LanceDB stores its data at {data_dir}/lance/. The directory structure:

~/.amem/
  notes.jsonl          # Note metadata
  lance/               # LanceDB vector index
  kg_nodes.jsonl       # Knowledge graph nodes
  kg_edges.jsonl       # Knowledge graph edges
  entity_aliases.json  # Local alias mappings

8. Rebuild the index after configuration changes

python scripts/rebuild_index.py

[!WARNING] Rebuilding the index re-embeds all notes. With the default fastembed provider this takes approximately 0.7 seconds per 100 notes.

LLM Quick Reference

Task: Configure and tune LanceDB vector search for CTI retrieval workloads.

Embedding config: embedding.provider (default fastembed, alternative ollama), embedding.model (default nomic-embed-text-v1.5-Q), embedding.dimensions (default 768). Env overrides: ZETTELFORGE_EMBEDDING_PROVIDER, AMEM_EMBEDDING_MODEL. The default fastembed provider runs in-process via ONNX with no external service required.

Retrieval config: retrieval.default_k (10), retrieval.similarity_threshold (0.25, range 0.0-1.0), retrieval.entity_boost (2.5, multiplicative per overlapping entity), retrieval.max_graph_depth (2, hops in KG traversal).

High precision preset: default_k: 5, similarity_threshold: 0.50, entity_boost: 3.0, max_graph_depth: 1.

High recall preset: default_k: 25, similarity_threshold: 0.10, entity_boost: 1.5, max_graph_depth: 3.

IVF_PQ defaults: 256 partitions, 16 sub-vectors (768 dims / 16 = 48 dims per sub-vector).

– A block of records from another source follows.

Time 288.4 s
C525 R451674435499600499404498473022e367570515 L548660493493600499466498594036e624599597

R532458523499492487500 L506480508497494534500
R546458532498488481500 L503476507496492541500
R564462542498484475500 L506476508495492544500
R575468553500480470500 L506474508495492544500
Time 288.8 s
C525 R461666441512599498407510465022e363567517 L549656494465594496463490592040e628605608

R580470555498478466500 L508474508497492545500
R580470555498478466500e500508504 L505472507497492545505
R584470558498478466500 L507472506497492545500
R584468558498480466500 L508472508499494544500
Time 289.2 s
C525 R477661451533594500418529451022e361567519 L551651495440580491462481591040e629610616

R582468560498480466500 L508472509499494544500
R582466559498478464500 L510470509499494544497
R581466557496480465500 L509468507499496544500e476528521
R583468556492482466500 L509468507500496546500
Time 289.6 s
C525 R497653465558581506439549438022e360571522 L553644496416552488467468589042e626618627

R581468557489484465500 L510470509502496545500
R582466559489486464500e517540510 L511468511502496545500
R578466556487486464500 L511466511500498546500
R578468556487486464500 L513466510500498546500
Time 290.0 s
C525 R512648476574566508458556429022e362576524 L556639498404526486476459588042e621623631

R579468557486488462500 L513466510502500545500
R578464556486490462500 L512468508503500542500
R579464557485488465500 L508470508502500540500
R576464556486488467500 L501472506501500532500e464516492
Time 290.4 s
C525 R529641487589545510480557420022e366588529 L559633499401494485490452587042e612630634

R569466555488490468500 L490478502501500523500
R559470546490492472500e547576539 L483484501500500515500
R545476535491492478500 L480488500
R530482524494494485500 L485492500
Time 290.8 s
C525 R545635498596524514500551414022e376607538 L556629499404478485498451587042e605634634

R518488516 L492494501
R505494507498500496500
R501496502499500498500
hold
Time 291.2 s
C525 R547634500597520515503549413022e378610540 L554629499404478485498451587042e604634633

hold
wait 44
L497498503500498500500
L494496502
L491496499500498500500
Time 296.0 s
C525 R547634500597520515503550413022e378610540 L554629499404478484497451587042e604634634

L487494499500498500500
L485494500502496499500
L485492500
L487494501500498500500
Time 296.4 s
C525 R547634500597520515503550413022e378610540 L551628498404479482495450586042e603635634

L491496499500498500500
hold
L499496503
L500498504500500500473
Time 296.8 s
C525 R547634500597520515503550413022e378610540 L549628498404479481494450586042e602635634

Auto-created when table exceeds threshold. No manual trigger needed.

Storage: storage.data_dir (default ~/.amem). Env override: AMEM_DATA_DIR. LanceDB data at {data_dir}/lance/.

Re-index: python scripts/rebuild_index.py after changing embedding model. Required because vector dimensions/space change with model.